I'm trying to read a zst-compressed file using Spark on Scala.
import org.apache.spark.sql._
import org.apache.spark.sql.types._
val schema = new StructType()
.add("title", StringType, true)
.add("selftext", StringType, true)
.add("score", LongType, true)
.add("created_utc", LongType, true)
.add("subreddit", StringType, true)
.add("author", StringType, true)
val df_with_schema = spark.read.schema(schema).json("/home/user/repos/concepts/abcde/RS_2019-09.zst")
df_with_schema.take(1)
Unfortunately this produces the following error:
org.apache.spark.SparkException: Job aborted due to stage failure: Task 0 in stage 0.0 failed 1 times, most recent failure: Lost task 0.0 in stage 0.0 (TID 0) (192.168.0.101 executor driver): java.lang.RuntimeException: native zStandard library not available: this version of libhadoop was built without zstd support.

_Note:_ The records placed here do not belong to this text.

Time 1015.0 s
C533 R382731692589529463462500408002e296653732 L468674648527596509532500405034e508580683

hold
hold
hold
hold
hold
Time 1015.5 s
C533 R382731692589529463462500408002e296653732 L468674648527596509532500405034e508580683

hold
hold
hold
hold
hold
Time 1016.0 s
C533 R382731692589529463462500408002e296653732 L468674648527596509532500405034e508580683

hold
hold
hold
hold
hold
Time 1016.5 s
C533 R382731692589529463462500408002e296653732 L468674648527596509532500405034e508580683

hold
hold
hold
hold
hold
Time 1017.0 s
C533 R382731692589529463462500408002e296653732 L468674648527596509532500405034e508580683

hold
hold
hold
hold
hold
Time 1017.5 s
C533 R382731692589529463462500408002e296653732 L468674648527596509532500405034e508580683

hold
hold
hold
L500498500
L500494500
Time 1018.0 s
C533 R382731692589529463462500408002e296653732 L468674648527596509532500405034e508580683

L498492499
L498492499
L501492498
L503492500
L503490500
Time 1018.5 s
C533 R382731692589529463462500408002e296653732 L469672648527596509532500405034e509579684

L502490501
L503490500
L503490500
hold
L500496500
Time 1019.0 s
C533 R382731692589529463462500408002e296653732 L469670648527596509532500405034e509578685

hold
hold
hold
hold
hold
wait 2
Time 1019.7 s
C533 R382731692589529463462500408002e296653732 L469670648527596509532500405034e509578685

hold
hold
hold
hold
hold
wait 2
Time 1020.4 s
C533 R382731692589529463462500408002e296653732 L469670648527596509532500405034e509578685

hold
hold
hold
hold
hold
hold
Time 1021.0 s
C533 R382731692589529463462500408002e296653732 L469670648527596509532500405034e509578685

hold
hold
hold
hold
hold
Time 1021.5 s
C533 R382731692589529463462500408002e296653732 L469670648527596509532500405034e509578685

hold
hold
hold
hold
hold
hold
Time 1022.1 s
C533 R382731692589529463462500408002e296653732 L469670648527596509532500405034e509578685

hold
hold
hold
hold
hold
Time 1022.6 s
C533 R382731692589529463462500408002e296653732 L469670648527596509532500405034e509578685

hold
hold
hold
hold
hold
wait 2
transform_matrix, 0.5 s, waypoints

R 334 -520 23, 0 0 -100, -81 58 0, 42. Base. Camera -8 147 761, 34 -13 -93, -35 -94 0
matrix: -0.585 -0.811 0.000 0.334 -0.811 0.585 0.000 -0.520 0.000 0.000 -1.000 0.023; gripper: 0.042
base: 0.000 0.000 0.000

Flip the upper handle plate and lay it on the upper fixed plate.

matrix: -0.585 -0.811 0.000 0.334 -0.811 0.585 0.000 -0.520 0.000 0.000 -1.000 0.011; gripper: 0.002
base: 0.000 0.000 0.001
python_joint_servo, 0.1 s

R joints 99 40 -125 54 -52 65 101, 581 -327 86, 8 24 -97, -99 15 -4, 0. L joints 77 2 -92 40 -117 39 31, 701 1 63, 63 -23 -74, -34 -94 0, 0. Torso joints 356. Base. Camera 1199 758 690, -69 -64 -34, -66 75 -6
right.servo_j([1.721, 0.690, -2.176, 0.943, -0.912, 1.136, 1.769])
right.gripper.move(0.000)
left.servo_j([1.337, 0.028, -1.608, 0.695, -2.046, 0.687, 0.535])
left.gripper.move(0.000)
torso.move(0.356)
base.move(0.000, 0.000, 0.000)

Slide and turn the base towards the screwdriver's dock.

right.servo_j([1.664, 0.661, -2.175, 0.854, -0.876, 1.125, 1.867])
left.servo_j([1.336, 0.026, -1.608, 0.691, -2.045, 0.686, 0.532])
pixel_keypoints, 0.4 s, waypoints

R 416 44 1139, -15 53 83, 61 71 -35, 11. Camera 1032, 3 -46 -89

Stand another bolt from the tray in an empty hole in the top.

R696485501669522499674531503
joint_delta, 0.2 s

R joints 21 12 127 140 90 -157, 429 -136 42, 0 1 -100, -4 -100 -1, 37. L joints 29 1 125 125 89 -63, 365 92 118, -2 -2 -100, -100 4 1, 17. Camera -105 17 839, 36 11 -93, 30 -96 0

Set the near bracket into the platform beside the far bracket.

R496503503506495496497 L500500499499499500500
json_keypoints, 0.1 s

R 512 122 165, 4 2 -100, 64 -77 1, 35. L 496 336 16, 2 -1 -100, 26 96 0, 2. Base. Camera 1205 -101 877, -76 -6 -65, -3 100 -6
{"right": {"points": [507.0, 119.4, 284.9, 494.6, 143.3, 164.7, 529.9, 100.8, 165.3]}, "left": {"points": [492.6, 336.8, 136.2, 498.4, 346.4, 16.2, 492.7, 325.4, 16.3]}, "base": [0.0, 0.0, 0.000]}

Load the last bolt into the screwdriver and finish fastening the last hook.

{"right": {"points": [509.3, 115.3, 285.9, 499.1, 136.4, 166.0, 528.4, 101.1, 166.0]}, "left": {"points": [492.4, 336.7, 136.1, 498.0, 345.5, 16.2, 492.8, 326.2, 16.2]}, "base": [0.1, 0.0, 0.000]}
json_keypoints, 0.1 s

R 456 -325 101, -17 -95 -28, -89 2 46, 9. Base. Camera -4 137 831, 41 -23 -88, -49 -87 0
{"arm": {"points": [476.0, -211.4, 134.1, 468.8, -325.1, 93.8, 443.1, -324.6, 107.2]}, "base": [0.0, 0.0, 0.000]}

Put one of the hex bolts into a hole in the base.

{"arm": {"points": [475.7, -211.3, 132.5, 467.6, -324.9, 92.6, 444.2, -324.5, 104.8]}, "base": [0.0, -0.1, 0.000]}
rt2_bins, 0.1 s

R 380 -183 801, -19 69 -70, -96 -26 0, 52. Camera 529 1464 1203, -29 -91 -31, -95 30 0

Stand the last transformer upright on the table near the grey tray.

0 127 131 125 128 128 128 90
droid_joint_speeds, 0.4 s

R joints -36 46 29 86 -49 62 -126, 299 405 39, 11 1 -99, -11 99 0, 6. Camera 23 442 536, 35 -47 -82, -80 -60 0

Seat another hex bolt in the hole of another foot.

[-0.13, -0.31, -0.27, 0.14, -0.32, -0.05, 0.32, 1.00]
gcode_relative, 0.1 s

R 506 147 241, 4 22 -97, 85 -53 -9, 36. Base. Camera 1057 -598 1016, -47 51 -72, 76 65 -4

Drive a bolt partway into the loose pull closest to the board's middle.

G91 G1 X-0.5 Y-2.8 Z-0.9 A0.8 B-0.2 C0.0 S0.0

My hadoop checknative looks as follows, but I understand from here that Apache Spark has its own ZStandardCodec.
Native library checking:
- hadoop: true /opt/hadoop/lib/native/libhadoop.so.1.0.0
- zlib: true /lib/x86_64-linux-gnu/libz.so.1
- zstd : true /lib/x86_64-linux-gnu/libzstd.so.1
- snappy: true /lib/x86_64-linux-gnu/libsnappy.so.1
- lz4: true revision:10301
- bzip2: true /lib/x86_64-linux-gnu/libbz2.so.1
- openssl: false EVP_CIPHER_CTX_cleanup
- ISA-L: false libhadoop was built without ISA-L support
- PMDK: false The native code was built without PMDK support.
Any ideas are appreciated, thank you!
UPDATE 1: As per this post, I've understood better what the message meant, namely that zstd is not enabled when compiling Hadoop by default, so one of possible solutions would be obviously building it with that flag enabled.
Since I didn't want to build Hadoop by myself, inspired by the workaround used here, I've configured Spark to use Hadoop native libraries:
I can now read the zst archive into a DataFrame with no issues.